Quindi l’Africa si conferma come nuovo fronte tra occidente e Russia? Intanto il Cremlino è riuscito a estendere una forza militare e un’influenza mediatica nel continente di notevole impatto, prendendo gli occidentali quasi in contropiede. Infatti, ad un anno dalla misteriosa scomparsa del capo dei Wagner, Yevgeny Prigozhin, Mosca non si nasconde più dietro la maschera dei mercenari per le sue relazioni con gli stati africani. In realtà la presenza russa in Africa non è un prodotto della informazione di massa, e nemmeno una presenza fittizia o effimera; è ormai una realtà geopolitica in crescita di credibilità, con influenze economiche e politiche sempre maggiori, e che sta mettendo in discussione i “pesi” tra le potenze storicamente e tradizionalmente influenti nel continente africano.

Le sue ramificazioni scivolate tra i pertugi lasciati sempre più ampi dagli ex colonizzatori e affini, hanno permesso la costruzione di una rete di influenze che si è radicata secondo collusioni ideologiche ben intuibili.

Così i tentacoli di Mosca si sono estesi su Niger, Sudan, Libia, Mali, Burkina Faso, Repubblica Centrafricana e Madagascar. Una operazione con tendenze egemoniche accelerata dal 2017, nel quadro di una nuova “agenda” che vede il confronto con l’Occidente contestualizzato nella guerra con l’Ucraina, che ha rafforzato il divario tra est-ovest.

In pratica la figura di Prigozhin, presumibilmente deceduto in un fatale incidente aereo esattamente un anno fa, ma i dubbi non sono pochi, che rappresentava la testa d’ariete o l’arma segreta russa nel continente africano, nonostante la fuoriuscita dallo scenario, non ha indebolito i rapporti russo-africani. In realtà il fatto ha favorito lo Stato putiniano ha presentarsi direttamente sul palcoscenico dei governi africani, golpisti o meno.

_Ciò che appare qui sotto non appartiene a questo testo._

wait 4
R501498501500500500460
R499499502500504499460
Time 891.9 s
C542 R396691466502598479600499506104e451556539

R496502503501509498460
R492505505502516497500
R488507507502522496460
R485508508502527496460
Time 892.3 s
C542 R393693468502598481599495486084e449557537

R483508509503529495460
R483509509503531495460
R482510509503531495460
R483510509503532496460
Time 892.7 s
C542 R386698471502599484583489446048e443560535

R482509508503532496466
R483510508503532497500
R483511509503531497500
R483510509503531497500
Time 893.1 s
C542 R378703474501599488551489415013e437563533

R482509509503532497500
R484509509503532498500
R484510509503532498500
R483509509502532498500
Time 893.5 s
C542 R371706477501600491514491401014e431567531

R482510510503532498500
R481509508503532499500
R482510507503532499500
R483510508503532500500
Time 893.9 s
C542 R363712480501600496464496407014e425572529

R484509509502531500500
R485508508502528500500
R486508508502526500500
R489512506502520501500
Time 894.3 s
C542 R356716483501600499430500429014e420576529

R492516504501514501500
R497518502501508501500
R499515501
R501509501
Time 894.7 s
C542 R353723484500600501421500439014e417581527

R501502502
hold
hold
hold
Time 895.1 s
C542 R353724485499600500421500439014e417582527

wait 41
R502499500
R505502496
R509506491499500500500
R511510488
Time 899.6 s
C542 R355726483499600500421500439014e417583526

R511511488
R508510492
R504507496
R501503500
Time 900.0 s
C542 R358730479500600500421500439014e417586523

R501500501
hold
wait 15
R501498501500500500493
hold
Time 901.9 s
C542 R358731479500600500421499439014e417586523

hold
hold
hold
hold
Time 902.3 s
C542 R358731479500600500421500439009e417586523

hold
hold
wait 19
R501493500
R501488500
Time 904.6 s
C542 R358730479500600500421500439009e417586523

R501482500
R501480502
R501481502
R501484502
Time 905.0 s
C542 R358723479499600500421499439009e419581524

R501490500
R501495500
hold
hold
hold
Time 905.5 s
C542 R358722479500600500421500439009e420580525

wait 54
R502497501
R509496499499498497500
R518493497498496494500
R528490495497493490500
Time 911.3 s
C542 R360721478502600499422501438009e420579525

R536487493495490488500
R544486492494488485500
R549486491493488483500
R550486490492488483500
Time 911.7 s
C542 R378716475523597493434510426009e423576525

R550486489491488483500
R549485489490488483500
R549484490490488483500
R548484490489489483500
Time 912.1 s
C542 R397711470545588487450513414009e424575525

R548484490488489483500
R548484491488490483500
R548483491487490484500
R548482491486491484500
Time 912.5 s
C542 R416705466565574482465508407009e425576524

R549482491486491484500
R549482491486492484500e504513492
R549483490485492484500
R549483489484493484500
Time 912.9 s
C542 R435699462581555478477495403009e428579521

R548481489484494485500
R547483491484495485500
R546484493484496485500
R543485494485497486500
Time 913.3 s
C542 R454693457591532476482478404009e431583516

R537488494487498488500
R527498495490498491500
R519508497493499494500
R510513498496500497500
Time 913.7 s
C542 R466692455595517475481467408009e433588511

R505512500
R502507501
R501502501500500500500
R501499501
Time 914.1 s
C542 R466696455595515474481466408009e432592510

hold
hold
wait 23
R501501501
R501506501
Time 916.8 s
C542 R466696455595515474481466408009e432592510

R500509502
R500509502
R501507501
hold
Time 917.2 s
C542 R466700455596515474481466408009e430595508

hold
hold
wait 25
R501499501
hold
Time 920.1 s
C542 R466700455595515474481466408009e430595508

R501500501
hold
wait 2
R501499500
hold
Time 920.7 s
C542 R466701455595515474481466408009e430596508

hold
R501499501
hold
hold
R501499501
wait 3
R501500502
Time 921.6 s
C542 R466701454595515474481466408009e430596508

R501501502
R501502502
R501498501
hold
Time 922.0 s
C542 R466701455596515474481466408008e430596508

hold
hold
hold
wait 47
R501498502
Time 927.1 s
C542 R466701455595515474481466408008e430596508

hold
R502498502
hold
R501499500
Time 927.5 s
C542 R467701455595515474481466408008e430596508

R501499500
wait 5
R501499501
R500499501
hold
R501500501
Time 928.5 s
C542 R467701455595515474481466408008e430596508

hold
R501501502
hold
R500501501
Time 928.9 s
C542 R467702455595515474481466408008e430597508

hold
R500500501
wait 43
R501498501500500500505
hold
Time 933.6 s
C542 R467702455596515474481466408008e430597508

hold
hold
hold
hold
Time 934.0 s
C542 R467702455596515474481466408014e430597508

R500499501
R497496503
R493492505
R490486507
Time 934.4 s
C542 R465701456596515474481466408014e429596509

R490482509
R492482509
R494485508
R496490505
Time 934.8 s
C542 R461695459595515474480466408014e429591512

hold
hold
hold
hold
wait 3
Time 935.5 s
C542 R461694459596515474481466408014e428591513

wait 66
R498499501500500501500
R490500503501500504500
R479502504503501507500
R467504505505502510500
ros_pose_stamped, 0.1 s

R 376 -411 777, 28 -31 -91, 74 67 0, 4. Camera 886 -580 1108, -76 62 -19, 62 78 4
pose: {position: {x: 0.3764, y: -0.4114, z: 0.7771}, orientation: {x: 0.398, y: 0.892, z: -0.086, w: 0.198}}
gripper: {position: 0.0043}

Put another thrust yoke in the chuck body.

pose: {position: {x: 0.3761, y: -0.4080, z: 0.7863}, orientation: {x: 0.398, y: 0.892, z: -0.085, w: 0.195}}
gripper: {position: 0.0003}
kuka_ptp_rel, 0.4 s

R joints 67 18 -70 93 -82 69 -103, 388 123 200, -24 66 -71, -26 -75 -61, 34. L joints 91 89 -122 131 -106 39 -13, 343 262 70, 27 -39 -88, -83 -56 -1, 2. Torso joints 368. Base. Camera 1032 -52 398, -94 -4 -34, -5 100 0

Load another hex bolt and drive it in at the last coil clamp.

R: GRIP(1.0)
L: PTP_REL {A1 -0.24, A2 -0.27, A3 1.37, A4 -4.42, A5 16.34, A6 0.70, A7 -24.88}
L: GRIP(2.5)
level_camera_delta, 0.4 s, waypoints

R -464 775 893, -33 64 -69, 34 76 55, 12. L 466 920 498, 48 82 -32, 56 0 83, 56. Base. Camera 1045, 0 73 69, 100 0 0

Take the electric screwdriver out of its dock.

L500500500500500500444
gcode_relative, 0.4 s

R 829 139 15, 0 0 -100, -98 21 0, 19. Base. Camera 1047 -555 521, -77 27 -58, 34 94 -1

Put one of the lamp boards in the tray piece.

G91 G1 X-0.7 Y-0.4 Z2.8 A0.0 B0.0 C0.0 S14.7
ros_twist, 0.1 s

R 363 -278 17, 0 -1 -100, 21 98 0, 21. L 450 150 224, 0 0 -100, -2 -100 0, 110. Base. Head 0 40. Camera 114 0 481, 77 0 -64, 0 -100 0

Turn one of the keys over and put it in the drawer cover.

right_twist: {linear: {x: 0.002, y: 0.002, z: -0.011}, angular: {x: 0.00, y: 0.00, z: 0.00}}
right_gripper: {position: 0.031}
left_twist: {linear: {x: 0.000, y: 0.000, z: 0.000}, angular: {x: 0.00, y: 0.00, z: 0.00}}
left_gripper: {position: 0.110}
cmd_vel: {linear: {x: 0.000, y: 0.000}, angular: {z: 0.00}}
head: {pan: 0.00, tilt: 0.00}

Dopo un anno il passaggio di potere tra “mercenari e statali” è quasi completato; infatti anche l’avvicendamento tra i ministri della Difesa Sergei Shoigu, con Andrey Belousov, un economista, avvenuto a maggio 2024, ha permesso quasi il completamento del controllo del Cremlino sull’ex “impero” creato da Prigozhin, soprattutto in Africa. 

Ormai il marchio Wagner è superato anche in quei contesti, come il Mali e la Repubblica centrafricana, dove i mercenari avevano assunto ruoli chiave anche nelle Forze armate.

Il braccio forte della Russia in Africa è oggi il viceministro della Difesa, il “gerarca” Younous-bek Evkourov, che prosegue il suo proselitismo nelle capitali africane offrendo sicurezza ma anche tecnologia. I nuovi Wagner, gli Afrika Korps ‒ anche se il nome rievoca l’armata della Wehrmacht operante sotto la guida di Eugen Rommel in Tunisia ed Egitto dal 1941 al 1943 ‒ hanno ormai il mantello statale e quindi garantiscono a nome di Vladimir Putin anche la sicurezza per la costruzione di una centrale nucleare, per ora in Burkina Faso. Tuttavia, è da ipotizzare che il ghiotto boccone nucleare sia richiesto anche da altri stati africani, amici o aspiranti amici di Mosca, come sta facendo l’Uganda.

In dieci anni Putin è riuscito a stabilire l’influenza militare e diplomatica di Mosca in Africa, a scapito degli occidentali, soprattutto della Francia. Un cambiamento geostrategico tra i più spettacolari degli ultimi anni, sottovalutato dagli occidentali assorbiti dalle questioni europee ed asiatiche. Così la Russia è riuscita a imporsi, militarmente e diplomaticamente, soprattutto nell’area del Sahel, a tal punto da riuscire a cacciare le forze francesi e statunitensi da buona parte della regione, fattore di enorme valore geostrategico.